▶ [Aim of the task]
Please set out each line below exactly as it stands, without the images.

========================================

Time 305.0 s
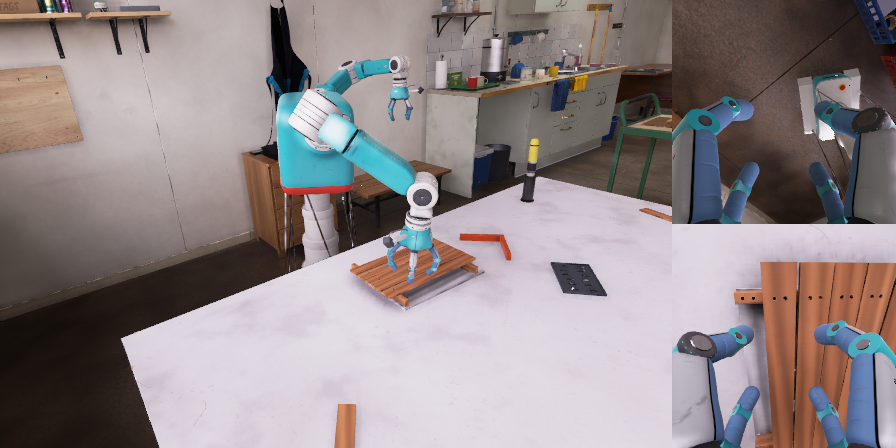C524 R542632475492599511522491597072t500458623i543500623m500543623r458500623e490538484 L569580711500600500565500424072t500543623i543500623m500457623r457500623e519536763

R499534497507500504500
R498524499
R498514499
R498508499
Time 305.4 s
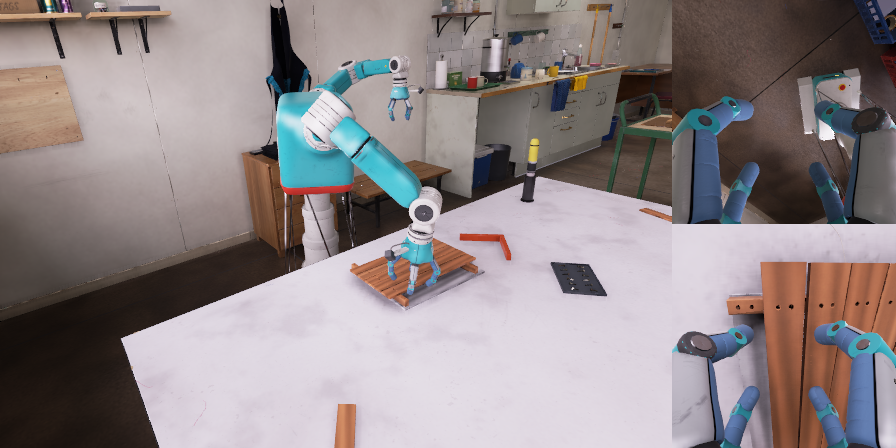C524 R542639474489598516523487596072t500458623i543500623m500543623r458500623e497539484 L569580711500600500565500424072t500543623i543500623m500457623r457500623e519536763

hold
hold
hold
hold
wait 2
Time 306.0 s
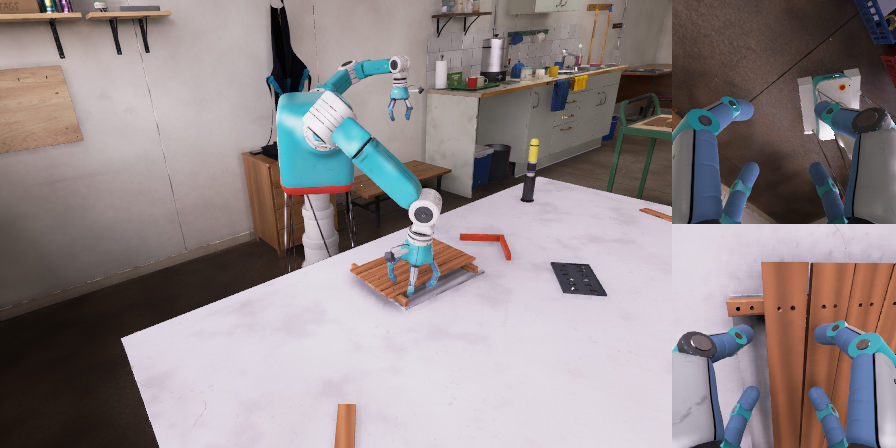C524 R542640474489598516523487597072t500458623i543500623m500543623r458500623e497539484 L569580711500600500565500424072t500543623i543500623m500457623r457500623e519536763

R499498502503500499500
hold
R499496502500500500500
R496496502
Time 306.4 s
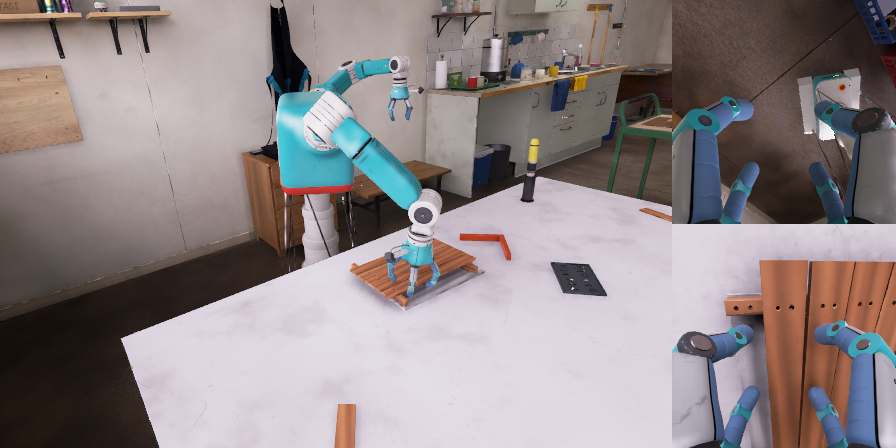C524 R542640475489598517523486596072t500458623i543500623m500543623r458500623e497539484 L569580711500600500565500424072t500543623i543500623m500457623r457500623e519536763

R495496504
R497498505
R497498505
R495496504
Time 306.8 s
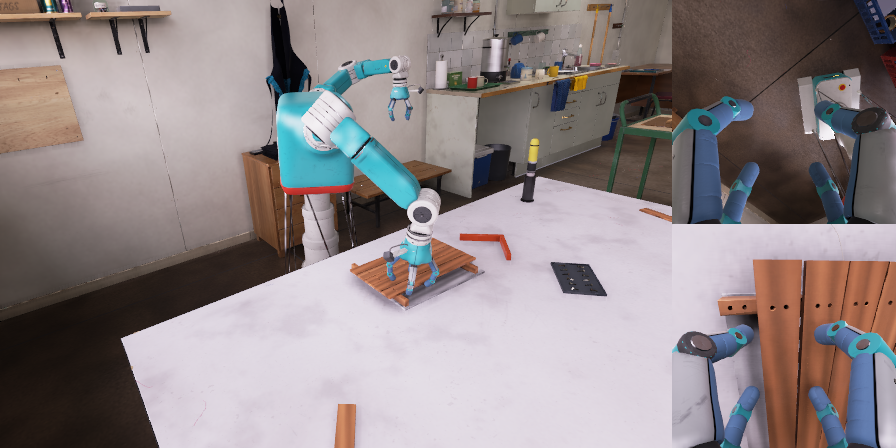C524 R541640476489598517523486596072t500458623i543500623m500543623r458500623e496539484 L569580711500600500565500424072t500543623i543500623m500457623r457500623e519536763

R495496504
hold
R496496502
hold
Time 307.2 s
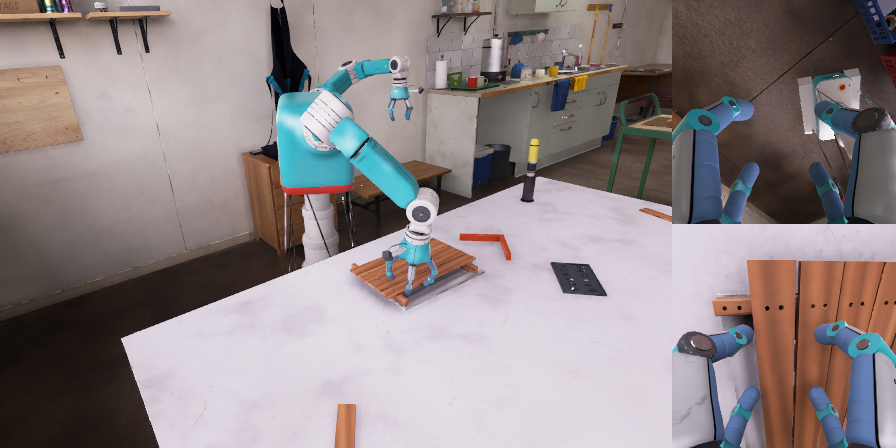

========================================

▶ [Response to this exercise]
Time 305.0 s
C524 R542632475492599511522491597072t500458623i543500623m500543623r458500623e490538484 L569580711500600500565500424072t500543623i543500623m500457623r457500623e519536763

R499534497507500504500
R498524499
R498514499
R498508499
Time 305.4 s
C524 R542639474489598516523487596072t500458623i543500623m500543623r458500623e497539484 L569580711500600500565500424072t500543623i543500623m500457623r457500623e519536763

hold
hold
hold
hold
wait 2
Time 306.0 s
C524 R542640474489598516523487597072t500458623i543500623m500543623r458500623e497539484 L569580711500600500565500424072t500543623i543500623m500457623r457500623e519536763

R499498502503500499500
hold
R499496502500500500500
R496496502
Time 306.4 s
C524 R542640475489598517523486596072t500458623i543500623m500543623r458500623e497539484 L569580711500600500565500424072t500543623i543500623m500457623r457500623e519536763

R495496504
R497498505
R497498505
R495496504
Time 306.8 s
C524 R541640476489598517523486596072t500458623i543500623m500543623r458500623e496539484 L569580711500600500565500424072t500543623i543500623m500457623r457500623e519536763

R495496504
hold
R496496502
hold
Time 307.2 s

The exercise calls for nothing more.